New or young domains ration crawl budget; a large page set indexes on a **6–12 week ramp**, not at launch. (*Indexation-patience-curve*.)
- Track **indexation rate by template type** (per-type sitemaps make this possible), and track the **trajectory**, not the launch-week absolute.
- Rough mental model for a young domain: ~30–40% indexed early, ~50–70% by ~6 weeks — adjust to the site's authority. A low week-1 number that's on-curve is not an emergency.
- **Help the crawler:** keep every important page ≤3 clicks from home via hub/category pages; submit per-type sitemaps; ensure internal linking surfaces deep pages (templated related-content slots). Orphan pages in a 15k set will simply never index.
- **Phase the rollout if the set is huge.** Releasing 15k pages at once on a young domain can overwhelm crawl budget and dilute quality signal. Consider launching the highest-value slice first, proving indexation + ranking, then expanding.

## Internal linking for generated sets

Templated pages create orphans by default. The template must emit intentional links:
- Each generated page links **up** (to its category/hub) and **across** (to related rows — same category, comparison counterparts).
- Hub/category pages link **down** to their members.
- Avoid linking every page to every page (link-equity noise); link by genuine relatedness.

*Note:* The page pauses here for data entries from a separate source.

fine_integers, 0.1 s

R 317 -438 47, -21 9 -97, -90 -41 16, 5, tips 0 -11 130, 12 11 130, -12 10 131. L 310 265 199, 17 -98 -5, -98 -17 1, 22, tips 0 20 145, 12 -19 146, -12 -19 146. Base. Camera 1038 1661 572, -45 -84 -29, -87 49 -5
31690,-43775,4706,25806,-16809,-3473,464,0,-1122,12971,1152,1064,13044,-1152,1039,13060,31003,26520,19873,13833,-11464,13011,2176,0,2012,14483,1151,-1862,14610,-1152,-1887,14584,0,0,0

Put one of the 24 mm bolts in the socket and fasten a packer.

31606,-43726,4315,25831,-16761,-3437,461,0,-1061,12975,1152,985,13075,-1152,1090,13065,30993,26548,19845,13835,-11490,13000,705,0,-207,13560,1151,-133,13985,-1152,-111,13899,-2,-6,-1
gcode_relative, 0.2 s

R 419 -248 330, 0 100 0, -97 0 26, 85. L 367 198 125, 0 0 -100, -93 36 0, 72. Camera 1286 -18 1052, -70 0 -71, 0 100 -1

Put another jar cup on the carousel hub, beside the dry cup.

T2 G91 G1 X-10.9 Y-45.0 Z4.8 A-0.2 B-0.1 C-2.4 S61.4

## Audit checklist for an existing pSEO set

1. Indexation rate by template type (console Pages report + per-type sitemaps).
2. Near-duplicate clusters (crawl + content-similarity).
3. Pages below the value floor that are currently `index` (should be `noindex` until improved).
4. Orphans (>3 clicks from home, or zero internal inbound links).
5. Empty `<loc>` / empty-slug rows in sitemaps.
6. Thin empty-states (categories/comparisons with no real data) that are indexed.
7. Crawl-budget waste: redirect-hop internal hrefs, 404/410 ghosts, parameter explosions.

## Routing

For the SEO mechanics underneath (schema, internal-linking execution, on-page checks), delegate to `searchfit-seo:*` when installed. This skill owns the **at-scale quality + indexation policy**; the specialist skills own the per-page craft. Always run a pSEO launch under the `web-launch` spine and its sign-off gate.